MARANHÃO

Ministério Público quer revogar portaria assinada por Flávio Dino autorizando empresa Navegação Confiança operar no serviço de ferry-boat

Serviço de ferry boat é péssimo e desrespeita usuários, atrasando viagens em até 2h todos os dias

O Ministério Público do Estado do Maranhão, por meio da 2ª Promotoria de Justiça de Defesa do Consumidor juntamente com seis promotores de justiça com atuação na Baixada Maranhense, expediu, nesta sexta-feira, 29 de abril, uma Recomendação destinada à Agência Estadual de Mobilidade Urbana e Serviços Públicos (MOB), para a imediata revogação da Portaria nº 088 assinada por Flávio Dino autorizado serviço de ferry boat sem licitação.

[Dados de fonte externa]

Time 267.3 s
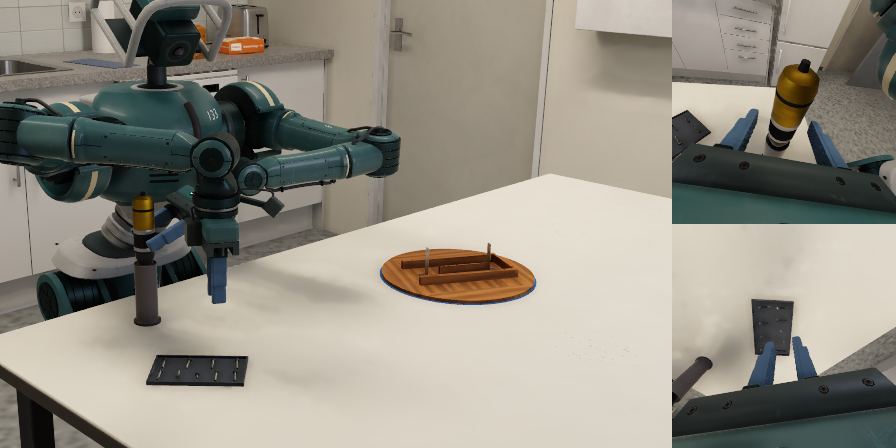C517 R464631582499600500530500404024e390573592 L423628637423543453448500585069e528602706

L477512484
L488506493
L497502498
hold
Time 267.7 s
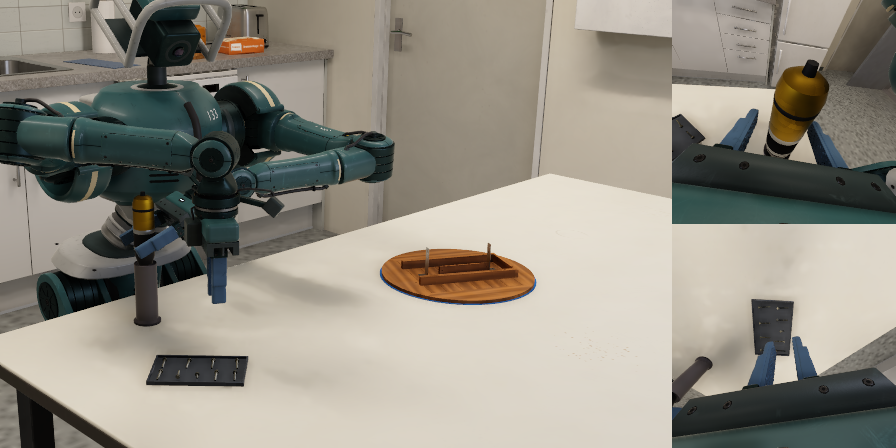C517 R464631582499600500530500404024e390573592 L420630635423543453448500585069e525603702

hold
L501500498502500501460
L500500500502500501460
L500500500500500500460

Emitida no dia 30 de março de 2022, a portaria autorizou a empresa Navegação Confiança, sediada na Avenida Bernardo Sayão, bairro Guamá em Belém-PA, de propriedade de MARIA DE NAZARÉ CEI RIBEIRO BANNACH e CARLOS ROBERTO BANNACH, a operar, em caráter emergencial e precário, na travessia via ferry-boat no trecho Ponta da Espera – Cujupe nos intervalos dos atuais 18 horários regulares.

Assinam a Recomendação os promotores de justiça Lítia Cavalcanti (titular da 2ª Promotoria de Justiça de Defesa do Consumidor de São Luís e coordenadora do Centro de Apoio Operacional do Consumidor do MPMA), Raquel Madeira Reis (Bequimão), Hagamenon de Jesus Azevedo (Santa Helena), Frederico Bianchini Joviano dos Santos (Guimarães), Linda Luz Matos Carvalho (1ª Promotoria de Pinheiro), Laura Amélia Barbosa (São Bento) e Francisco Maciel Carvalho Júnior (Carutapera).

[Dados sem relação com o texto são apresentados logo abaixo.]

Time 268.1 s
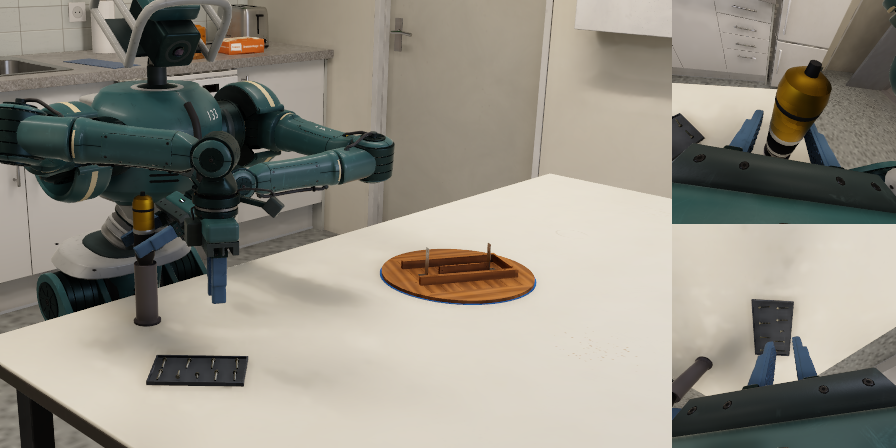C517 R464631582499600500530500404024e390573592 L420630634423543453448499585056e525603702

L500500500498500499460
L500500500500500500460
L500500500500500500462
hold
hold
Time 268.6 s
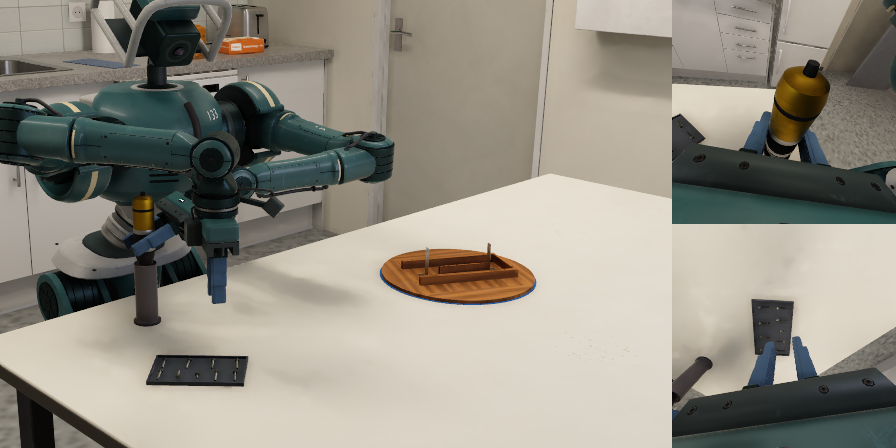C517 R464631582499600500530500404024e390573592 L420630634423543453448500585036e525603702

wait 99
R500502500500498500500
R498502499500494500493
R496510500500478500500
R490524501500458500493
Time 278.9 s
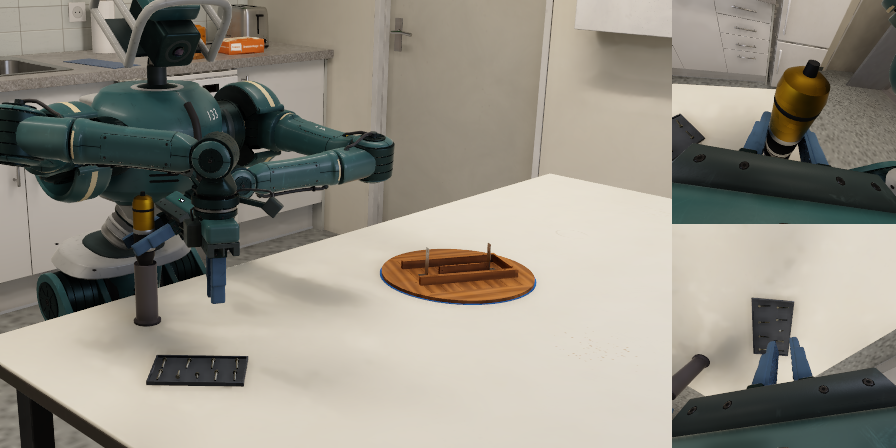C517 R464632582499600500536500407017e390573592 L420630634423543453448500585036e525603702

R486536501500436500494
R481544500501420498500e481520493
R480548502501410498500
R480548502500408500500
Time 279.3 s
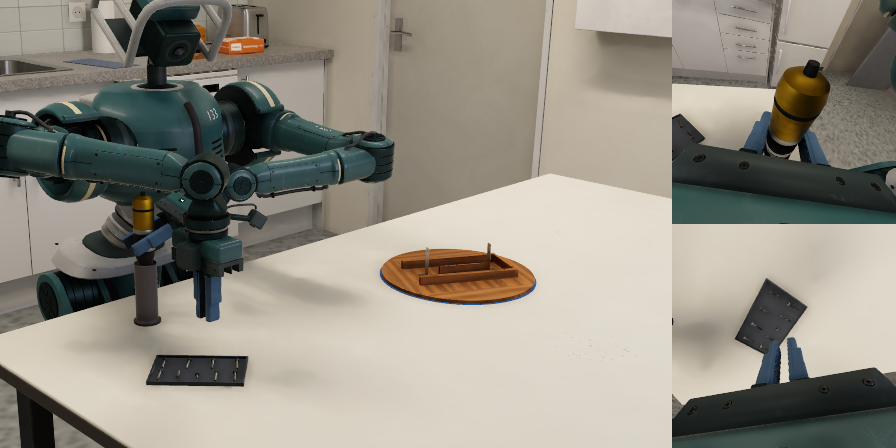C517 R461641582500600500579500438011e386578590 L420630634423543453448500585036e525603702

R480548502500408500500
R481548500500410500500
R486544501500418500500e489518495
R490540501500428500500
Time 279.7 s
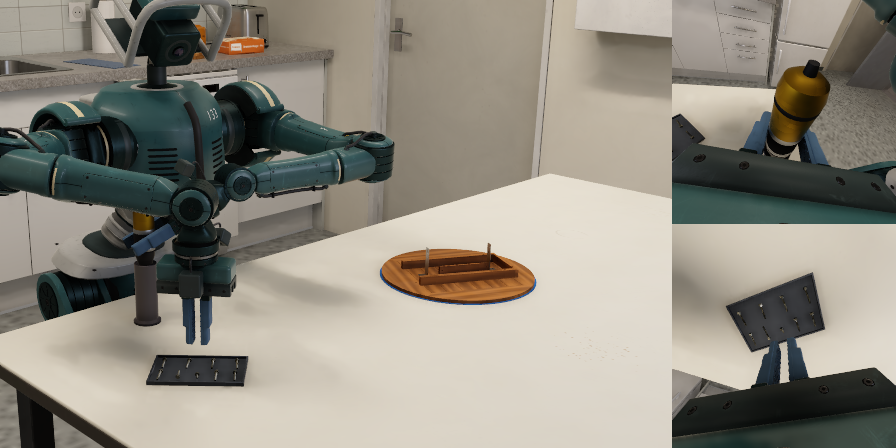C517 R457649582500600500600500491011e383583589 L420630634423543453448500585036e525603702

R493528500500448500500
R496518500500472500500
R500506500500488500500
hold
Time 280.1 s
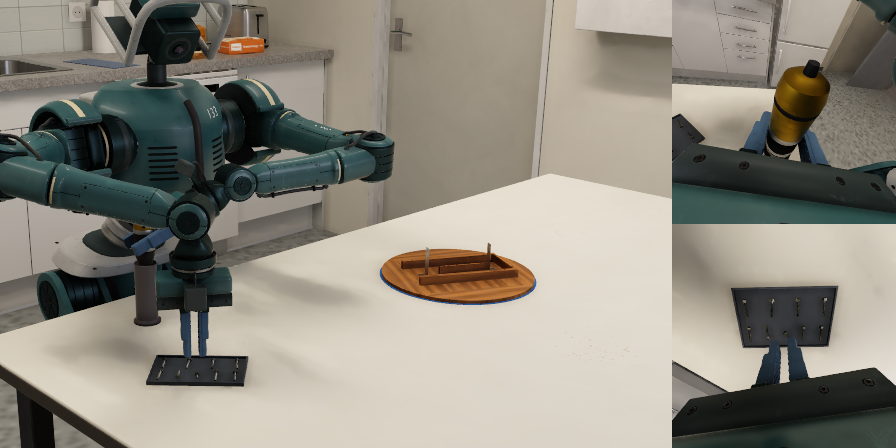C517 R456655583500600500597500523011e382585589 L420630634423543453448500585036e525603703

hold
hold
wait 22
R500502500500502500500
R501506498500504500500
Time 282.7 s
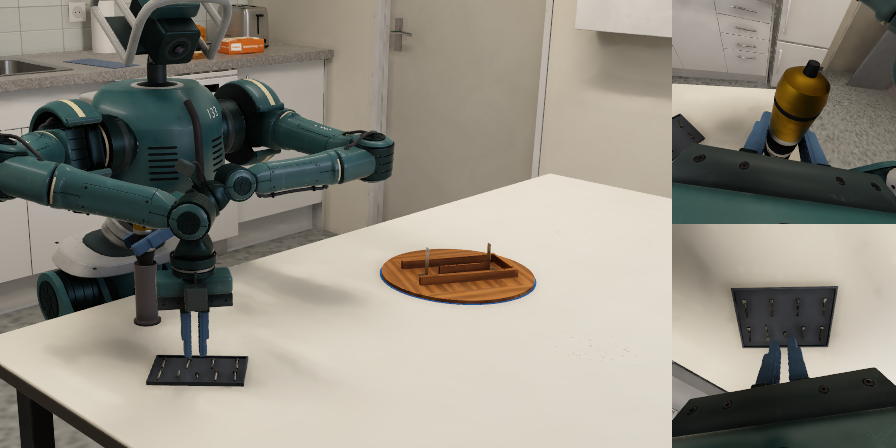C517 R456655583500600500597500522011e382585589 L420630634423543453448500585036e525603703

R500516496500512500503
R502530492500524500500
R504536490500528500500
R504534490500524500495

No documento, os membros do Ministério Público destacam que está em pleno vigor os contratos de concessão entre o Estado do Maranhão e as empresas Celte Navegação e Internacional Marítima, celebrados em 9 de dezembro de 2021 e que são referentes a Concorrência Pública nº 001/2021.

Ressaltam, ainda, que a Constituição Federal e a Lei nº 8.987/95 impõem a obrigatoriedade e indispensabilidade da realização de prévio procedimento licitatório para a delegação dos serviços públicos, seja na forma de concessão ou permissão.

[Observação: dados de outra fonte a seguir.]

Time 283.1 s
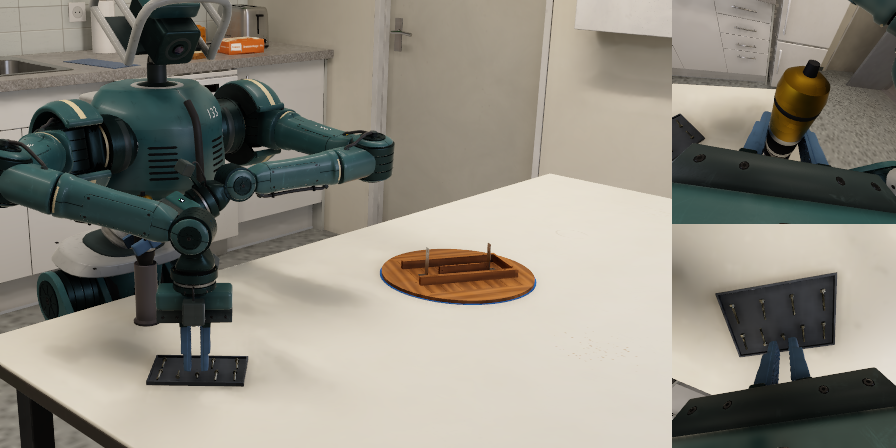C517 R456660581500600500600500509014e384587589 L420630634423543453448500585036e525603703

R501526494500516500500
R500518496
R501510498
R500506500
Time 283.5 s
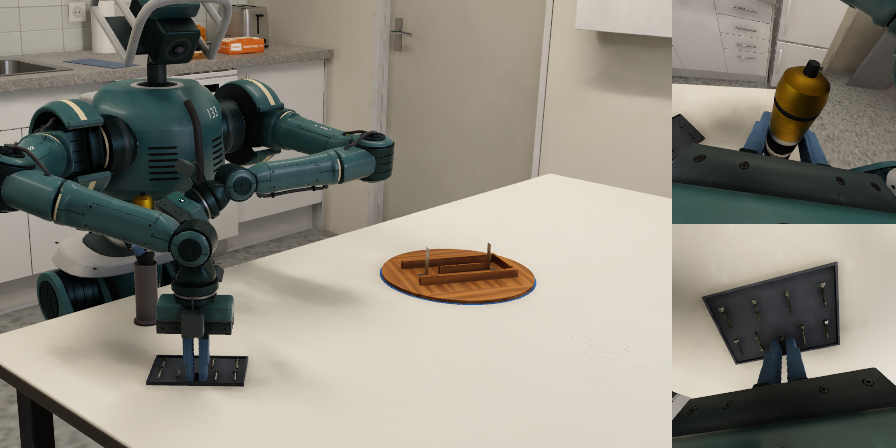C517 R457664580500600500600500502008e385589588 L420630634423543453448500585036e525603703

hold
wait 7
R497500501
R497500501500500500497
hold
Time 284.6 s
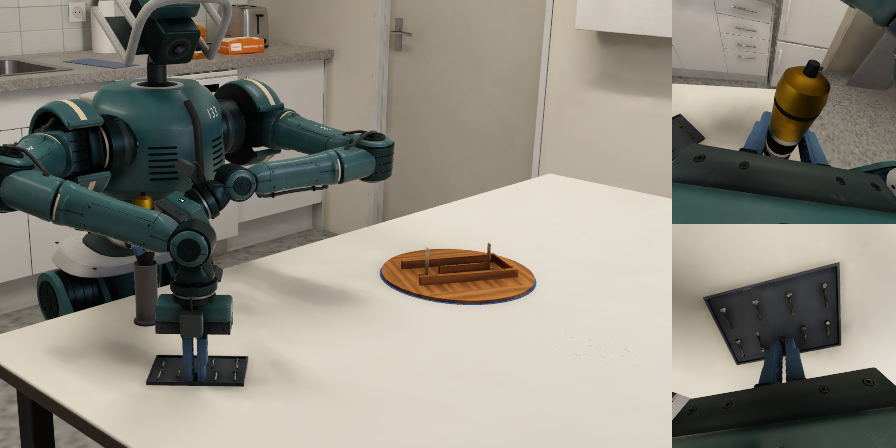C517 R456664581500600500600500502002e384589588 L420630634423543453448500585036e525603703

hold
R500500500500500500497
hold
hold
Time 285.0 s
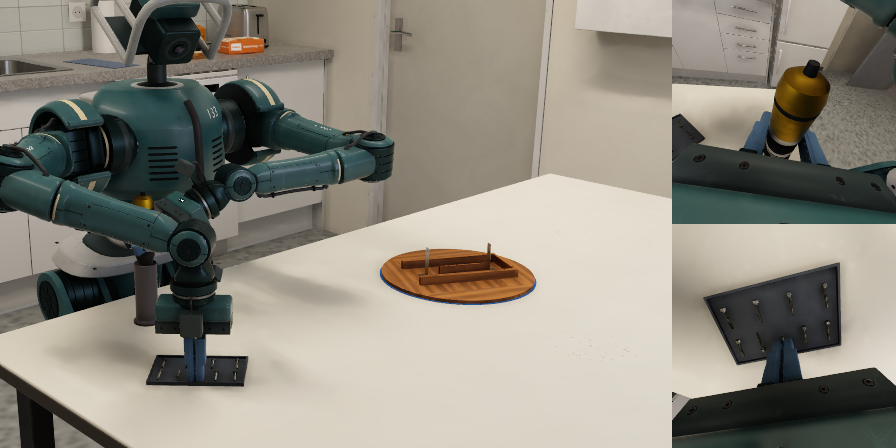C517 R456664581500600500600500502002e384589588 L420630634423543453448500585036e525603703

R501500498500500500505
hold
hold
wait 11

“A presente Recomendação tem natureza preventiva, na medida em que seu escopo é o de evitar a responsabilização cível, administrativa e criminal dos agentes que descumprirem as orientações estabelecidas neste documento”, alertam os membros do MPMA.

A Agência de Mobilidade Urbana deve se manifestar, no prazo de cinco dias, sobre o cumprimento do que foi recomendado.